Comment by VonGuard
3 days ago
I think this is popping up in Hacker News because the concept of decompilers has become a bit more acceptable recently. (strokes beard)Time was, decompilation was said to be Impossible (as my wise friend syke said: most things people say are impossible are just tedious). Then, it just became "something you could only do in a targeted, single-application fashion.)
Somewhere in there, Alan Kaye laughed and handed everyone dynamic code.
These days, with AI in tow, decompilation is becoming the sort of thing that could be in the toolchain, replacing IDA and such. Why debug and examine when you can literally decompile?!
So, maybe, that idea being considered to be newly on the table, someone felt the need to post a counter-point, proving once again that everything old is new again.
Hats off for decomiling Java apps that mostly predate generics and annotations... both of which were added in 5.
I'm not sure you lived the same history I did. Decompiling for intermediate languages has always been a thing. Hell, back in college as an intern I was looking at the assembly of a decompiled C# binary, and back in highschool using intellij's Java decompiler to poke at some game applets to see if there we hacking opportunities.
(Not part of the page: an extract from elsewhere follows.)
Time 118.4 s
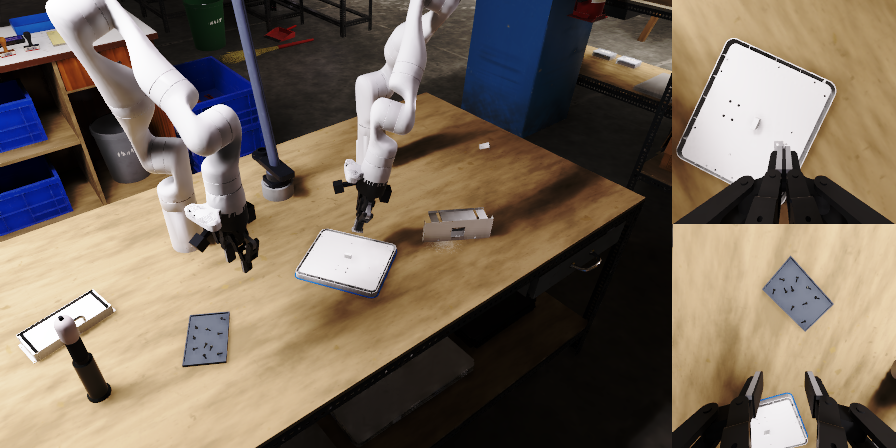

This was back when ruinscape didn't have a paid version
Is there anything especially hard about decompiling (to) Java?
.NET/C# decompilers are widespread and generally work well (there is one built into Visual Studio nowdays, JetBrains have their own, there were a bunch of stand-alone tools too back in the the day).
< disclaimer - I wrote CFR, which is one of the original set of 'modern' java decompilers >
Generic erasure is a giant pain in the rear. C# doesn't do this. You don't actually keep any information about generics in the bytecode, however some of the metadata is present. BUT IT COULD BE FULL OF LIES.
There's also a huge amount of syntactic sugar in later java versions - take for example switch expressions.
https://www.benf.org/other/cfr/switch_expressions.html
and OH MY GOD FINALLY
https://www.benf.org/other/cfr/finally.html
>Generic erasure is a giant pain in the rear
Personally, I don't get the sentiment. Yeah, decompiling might not produce the original source code, which is fair. It's possible to generate code using invokeDynamic and what not - still being valid code if a compiler opts to do so.
When decomiling bytecode there has to be a reason for, and a good one. There has to be a goal.
If the code is somewhat humanly understandable that's ok. if it's more readable than just bytecode, that's already an improvement.
Reading bytecode alone is not hard when it comes to reverse engineering. Java already comes with methods and fields available by design. Having local variable names and line numbers preserved is very common, due to exception stack traces being an excellent debugging tool. Hence debugging info gets to be preserved.
try/finally shares the same issues, albeit less pronounced.
C# doesn't erase all generics; but there's also some type erasure happening: nullable reference types, tuple element names, and the object/dynamic distinction are all not present in .NET bytecode; these are only stored in attributes for public signatures, but are erased for local variable types.
C# also has huge amounts of syntactic sugar: `yield return` and `await` compile into huge state machines; `fixed` statements come with similar problems as "finally" in java (including the possibility of exponential code growth during decompilation).
You're awesome! I had really good experiences with CFR in the mid 2010s.
I used it for game modding and documentation (and caught/reported a few game bugs + vulnerabilities along the way). I'd pull game files from Steam depots with steamkit, decompile with CFR, and run the resulting java through doxygen.
My personal experience with both is that decompilers work great for easy code. I still have both Java and C# projects that I wish I decompiled even to worst possible, but almost compilable code. Instead getting just decompiler errors or code where all variables got the same letter/name and of course different types...
I think I've tried all available free tools and some paid in Java case. Finally I just deducted logic and reverse engineered the most important path.
One of the use case of décompilation is bug hunting / vulnerability research. And that’s still one of the use cases where AI isn’t that good because you must be precise.
I’m not saying that won’t change but I still see a bright future for reversing tools, with or without AI sidekicks (like the BN plugin)
I used codex 5.1 yesterday to point at a firmware blob and let it extract and explore it targeting a specific undisclosed vulnerability and it managed (after floundering for a bit) to read the Lua bytecode and identify and exploit the vuln on a device running the firmware.
Do you have a write up of what exactly happened, how trivial the vulnerability was?
If anything, vulnerability research should be good target for AI because failure to find an exploit isn't costly (and easily verified) but 1 in N success is very useful.
>Hats off for decomiling Java apps that mostly predate generics and annotations... both of which were added in 5.
the 1st very famous and good decompiler was written in C. Other than that generics and annotation didn't not make the work easier at all decmopilation wise
Is AI really useful in decompiling or does it just create similar code that does the same as the original?